The challenges facing copyright holders in the face of file sharing systems are quite novel historically and have highlighted many new challenges in both theory and practice:

  • Ambiguities in the interpretation of copyright law
  • The new challenges posed by international communications and varying legislations
  • Mass litigation and the development of processes for evidence and discovery
  • Rapidly developing new technologies and uses
  • Low barriers to entry by would-be sharers and the development of a mass usage of the technologies
  • File sharing approaches developed in response to litigation against sharers, which obfusticate or hide the fact that sharing is happening, or the identities of those involved. For example: encryption and darknets.

Further challenges have arisen because of the need to balance self-protection against fair use. A perceived overbalance towards protection (in the form of media that cannot be backed-up, cannot be played on multiple systems by the owner, or contains rootkits[1] or irksome security systems inserted by manufacturers) has led to a backlash against protection systems in some quarters. For example, the first crack of AACS was inspired by a perceived unfair restriction on owner usage.[2]

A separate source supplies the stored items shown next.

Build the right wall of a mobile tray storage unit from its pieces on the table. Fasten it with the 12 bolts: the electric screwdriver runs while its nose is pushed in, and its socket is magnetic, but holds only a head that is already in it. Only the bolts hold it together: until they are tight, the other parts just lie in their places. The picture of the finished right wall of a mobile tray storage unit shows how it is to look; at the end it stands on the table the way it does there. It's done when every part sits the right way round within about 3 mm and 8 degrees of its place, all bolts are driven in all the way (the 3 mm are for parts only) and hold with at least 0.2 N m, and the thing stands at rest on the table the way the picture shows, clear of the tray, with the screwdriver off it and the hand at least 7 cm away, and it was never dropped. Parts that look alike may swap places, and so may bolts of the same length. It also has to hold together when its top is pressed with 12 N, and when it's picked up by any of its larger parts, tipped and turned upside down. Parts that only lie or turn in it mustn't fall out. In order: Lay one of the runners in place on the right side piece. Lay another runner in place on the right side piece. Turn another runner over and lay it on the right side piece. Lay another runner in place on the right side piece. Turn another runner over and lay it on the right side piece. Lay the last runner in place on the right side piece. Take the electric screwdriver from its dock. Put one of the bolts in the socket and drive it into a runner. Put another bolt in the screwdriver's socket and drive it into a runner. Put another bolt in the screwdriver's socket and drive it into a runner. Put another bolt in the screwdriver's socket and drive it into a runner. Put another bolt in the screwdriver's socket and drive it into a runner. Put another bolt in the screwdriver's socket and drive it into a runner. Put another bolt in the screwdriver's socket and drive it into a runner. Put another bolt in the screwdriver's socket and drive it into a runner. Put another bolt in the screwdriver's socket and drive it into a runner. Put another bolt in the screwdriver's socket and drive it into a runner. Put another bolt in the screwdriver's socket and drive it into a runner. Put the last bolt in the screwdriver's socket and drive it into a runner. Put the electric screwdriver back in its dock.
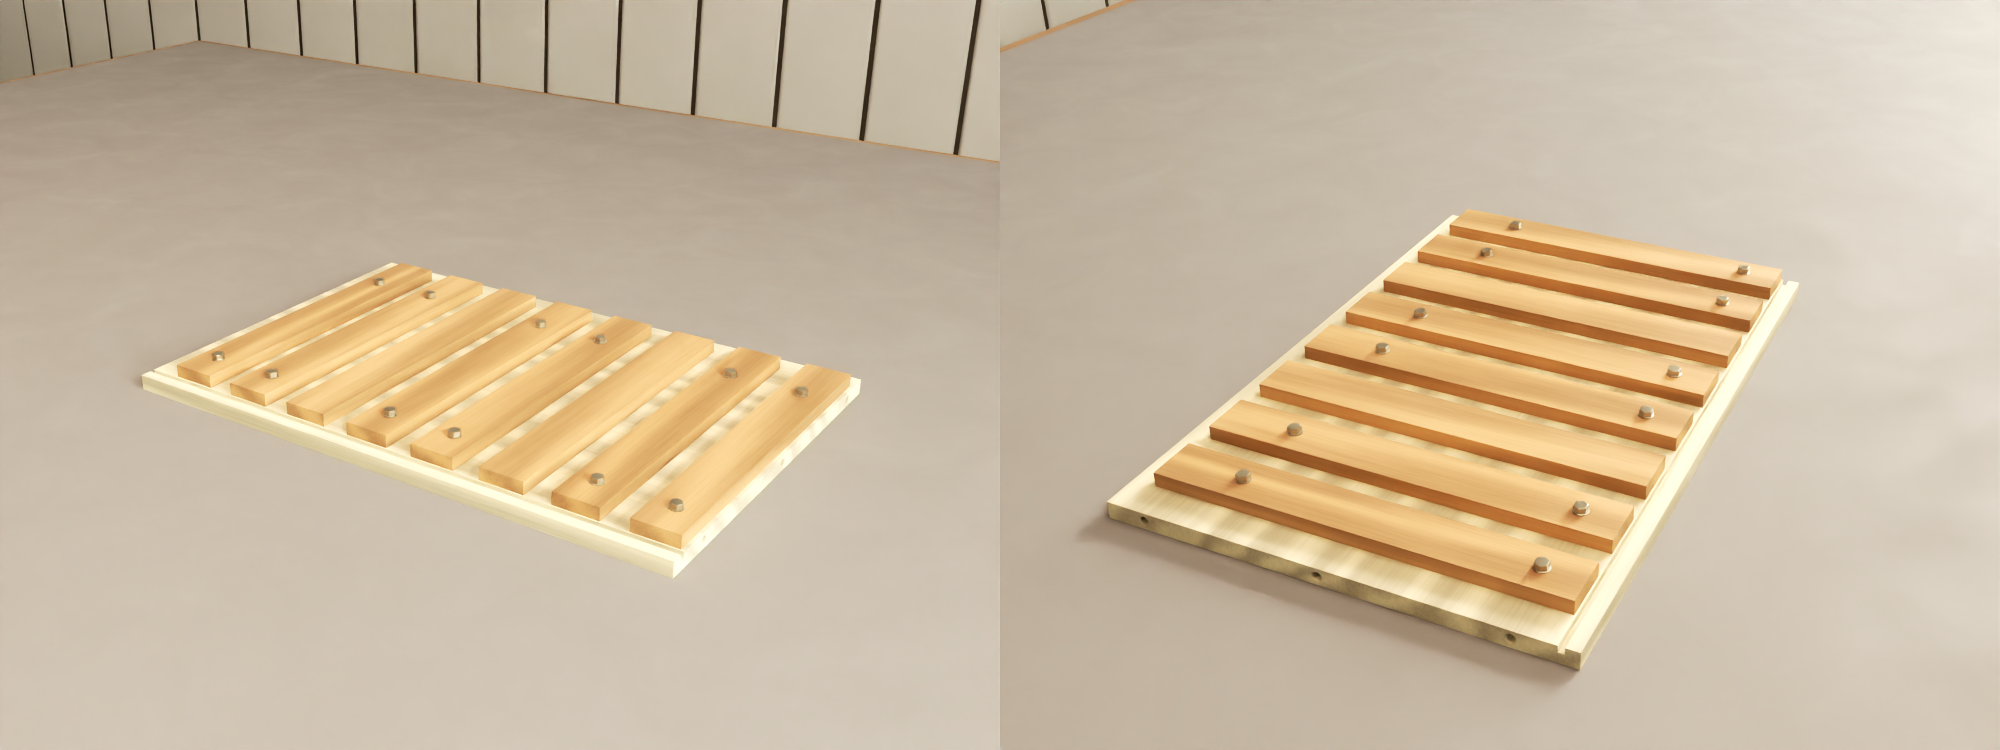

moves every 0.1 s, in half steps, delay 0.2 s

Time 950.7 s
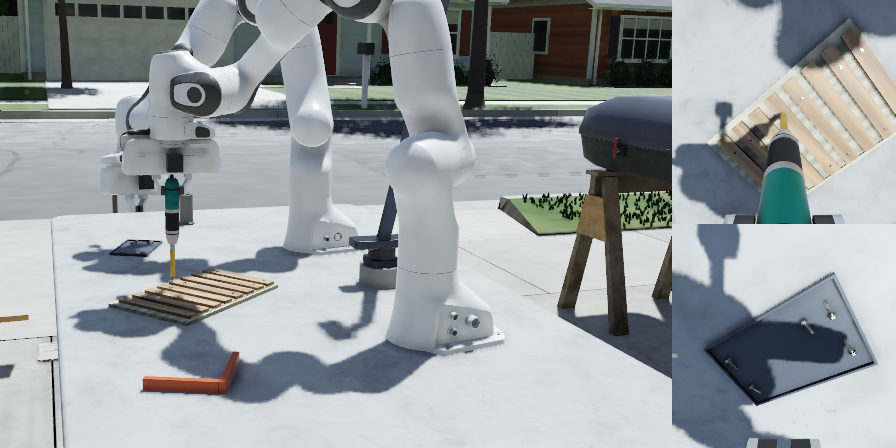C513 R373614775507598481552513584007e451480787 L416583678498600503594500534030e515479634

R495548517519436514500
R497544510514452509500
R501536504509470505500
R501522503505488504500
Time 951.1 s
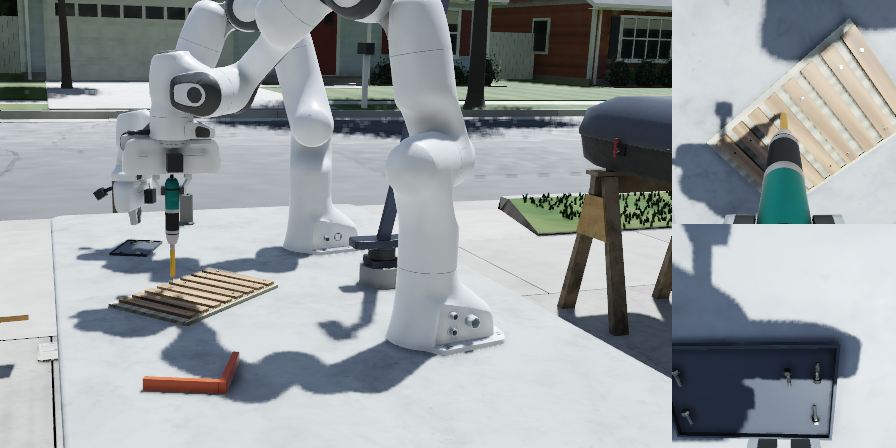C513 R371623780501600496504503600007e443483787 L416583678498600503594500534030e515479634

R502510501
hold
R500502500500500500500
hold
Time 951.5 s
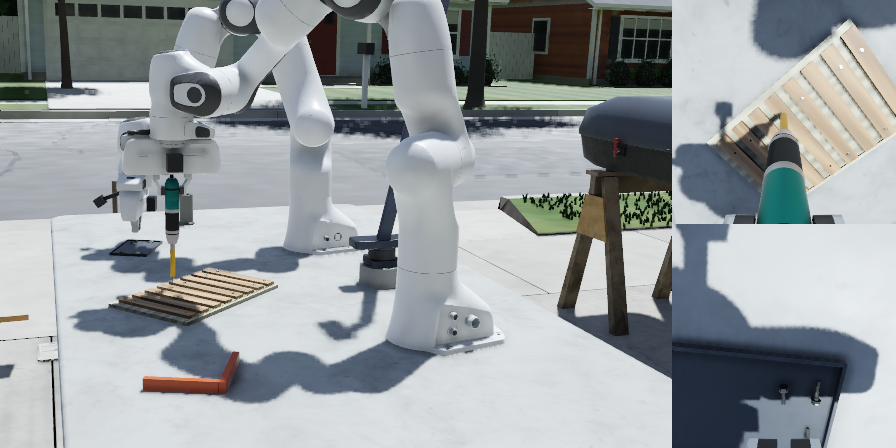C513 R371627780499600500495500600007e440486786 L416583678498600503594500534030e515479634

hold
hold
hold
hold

Attacks on peer-to-peer networks

Many peer-to-peer networks are under constant attack by people with a variety of motives.

Examples include:

  • poisoning attacks (e.g. providing files whose contents are different from the description, aka "spoofing")
  • polluting attacks (e.g. inserting "bad" chunks/packets into an otherwise valid file on the network)
  • defection attacks (users or software that make use of the network without contributing resources to it)
  • insertion of viruses to carried data (e.g. downloaded or carried files may be infected with viruses or other malware)
  • malware in the peer-to-peer network software itself (e.g. distributed software may contain spyware)
  • denial of service attacks (attacks that may make the network run very slowly or break completely)
  • filtering (network operators may attempt to prevent peer-to-peer network data from being carried)
  • identity attacks (e.g. tracking down the users of the network and harassing or legally attacking them)
  • spamming (e.g. sending unsolicited information across the network- not necessarily as a denial of service attack)

Risks

Some file sharing software comes bundled with malware such as spyware or adware. Sometimes this malware remains installed on the system even if the original file sharing software is removed, and can be very difficult to eliminate. In many cases such malware can interfere with the correct operation of web browsers, anti-virus software, anti-spyware and software firewalls, and can cause degraded performance on affected systems. Such malware is typically bundled with proprietary software, and not those in open source. In most cases it is possible to easily remove adware and spyware by running spyware removal programs. Such programs can often remove malware without influencing the functionality of the file sharing software.

Some are also concerned about the use of file sharing systems to distribute child pornography, inflammatory literature, and illegal or unpopular material. Novice users may find it difficult to obtain information on which networks are "safe" for them to use. However, experienced users know that there is only one way to get in contact with such material: You have to actively search for it.[3] Therefore they recommend not to search for illegal material.

See also

References

  1. ^ See 2005 Sony BMG CD copy protection scandal.
  2. ^ By "Muslix64", written on doom9's forum. See original post and the ensuing AACS encryption key controversy.
  3. ^ Morris, Alan (2003-08-22). "Testimony of Mr. Alan Morris about Pornography, Technology and Process: Problems and Solutions on Peer-to-Peer Networks". United States Senate, Committee on the Judiciary, Washington, DC. Retrieved 2006-11-20.